In regard to Sam, I think inwardly, Samuel was a wee bit scared of Sam. I mean, who wouldn’t be? A guy he’s never met but is his grandson turns up. We’ve no clue under what circumstances they met ie who approached whom etc (though it is on my top 5 list of things I want to see) The scene in Two and a Half Men kinda indicated to me that Samuel deferred to Sam, and Soulless Sam made it very clear that he answered to no-one.
It’s interesting that while Samuel obviously found what Sam did um… distasteful, he never once stopped him. Perhaps he kept quiet because he knew they did what they had to do, and he was relieved he didn’t have to make the hard calls.
I appreciate that we got the opportunity to see Samuel as a (somewhat) likeable man before he ends up selling out Sam and Dean. The way he speaks about his daughter shows how deeply he loved her and that does go some way towards explaining his actions in Caged Heat. He did what he felt he had to do, and somehow got lost in the enormity of it. He gradually chipped away who he was bit by bit and he did it for love; same as John, Dean and Sam. Guess the Winchesters and the Campbells aren’t too different after all.
On an aside, it’s good to know that while the puppy dog eyes are potent they’re not potent enough to have a woman, whose husband Sam set up to be turned into a big spider and then killed, twice (once right in front of her), forgive him. Maybe next time he should stick out his tongue and pant?

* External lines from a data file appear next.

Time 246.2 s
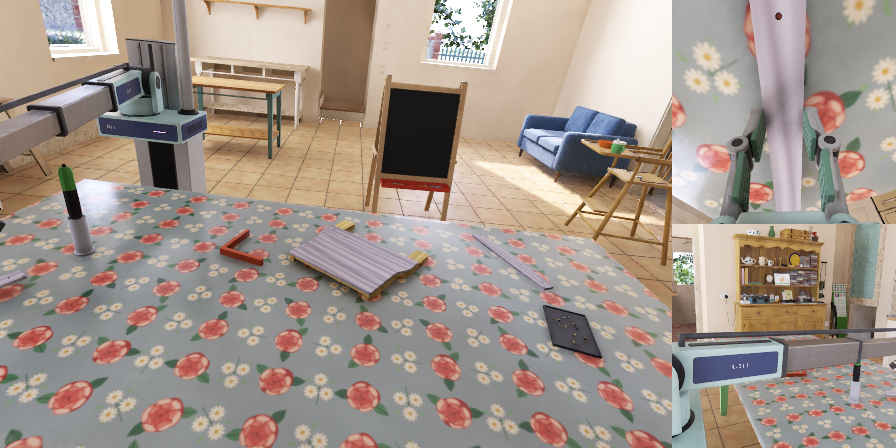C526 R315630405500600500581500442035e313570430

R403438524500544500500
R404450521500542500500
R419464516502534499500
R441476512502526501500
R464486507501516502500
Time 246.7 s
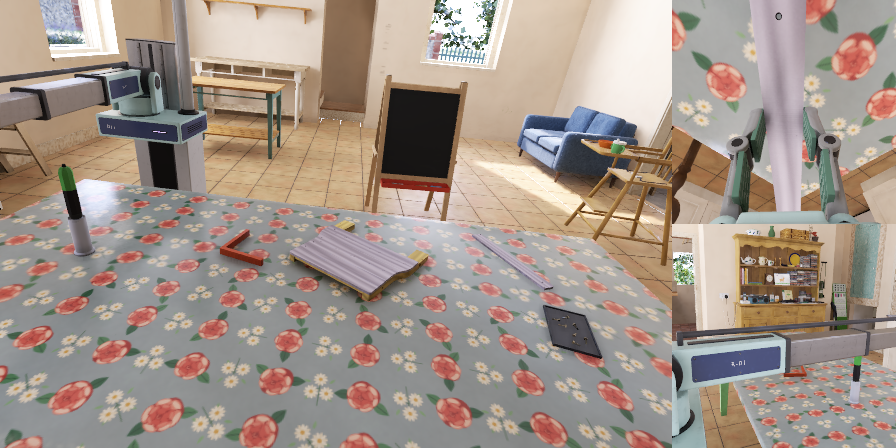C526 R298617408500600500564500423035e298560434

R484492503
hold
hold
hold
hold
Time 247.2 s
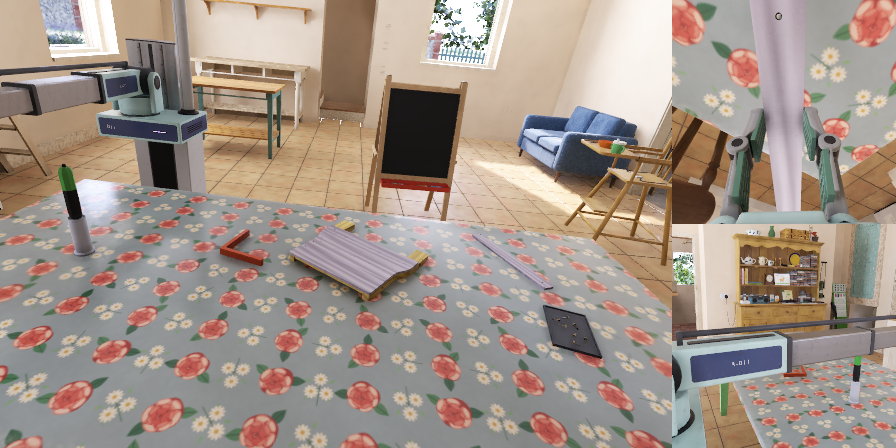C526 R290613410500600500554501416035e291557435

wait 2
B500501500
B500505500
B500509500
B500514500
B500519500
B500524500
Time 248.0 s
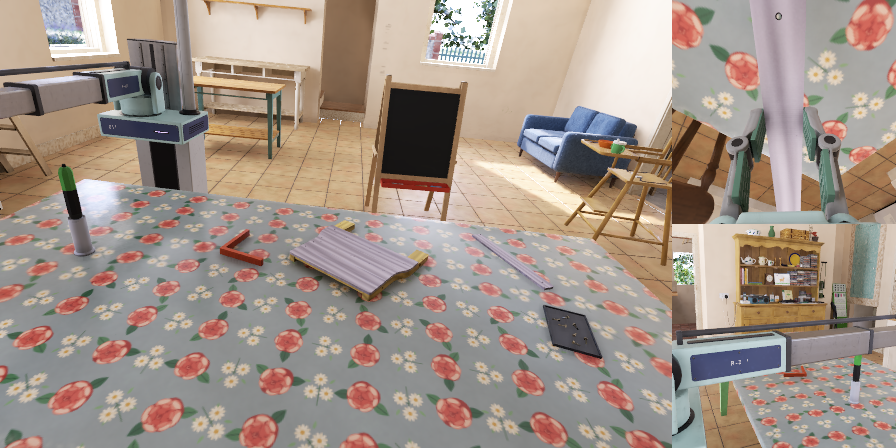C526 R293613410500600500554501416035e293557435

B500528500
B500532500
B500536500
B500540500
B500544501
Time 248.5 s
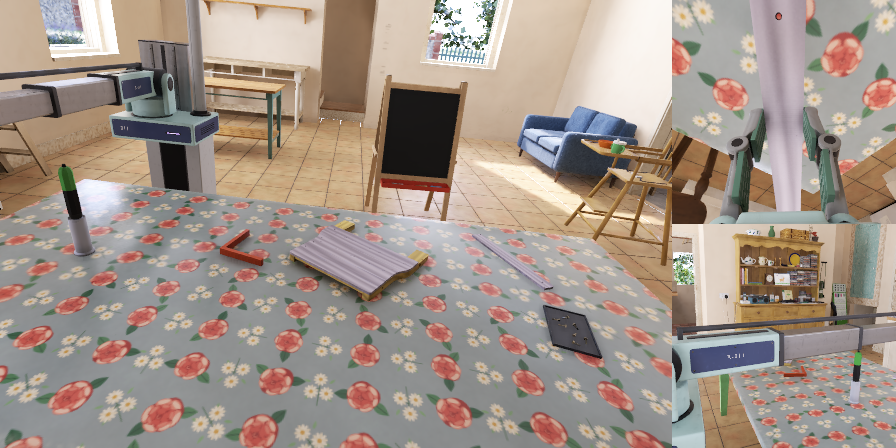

Re: the laughter. I hadn’t noticed it but when I rewatched there’s definitely a chuckle oh sweet Jesus, it ups the horror factor in that scene by a million. (Michael and Lucifer, you pups! What did you do to my boys baby boy?)
Anyway, thanks so much for this. Looking forward to your next recap (hopefully soon…..)
Hi Alice
Cant tell you how pleased I was to see one of your recaps back. They have always been one of my favourite things around here. I have really missed them and I know am not the only one.
It was very interesting to read with distance between viewing and the episode, I think it made it even better. It made me want to go and watch again.
I know they take a lot of time to produce but I do hope you intend to do more
Thanks Ju
I want to do them, but we’ll see how my time constraints go. I can at least get the next one started for Mannequin 3: The Reckoning. I love writing recaps for bad episodes. I have a lot of fun ripping into them with little guilt. Oh, but then there’s the French Mistake. I really ought to do that one too. Maybe I’ll have time on vacation.
Wonderful recap. I will anxiously await the next one, which is one of my favorite episodes (tho others disagree it seems) but I liked the flow from “I can fix this” to the futility of their jobs and the realization that sometimes there just aren’t any easy or correct answers; but there is hope.
Alice, basically there’s no need to tell you how much I love your recaps. I’ve told you countless times, eh?
That you took this particular episode on, despite your tight schedule, was a real treat. Thank you!
If you found time to do more of these in the future, I’d be frightfully happy… But only, of course, if putting them together remained fun and not stress… you’ve got enough of that at work (as do I). And we’re not stressing with things we love!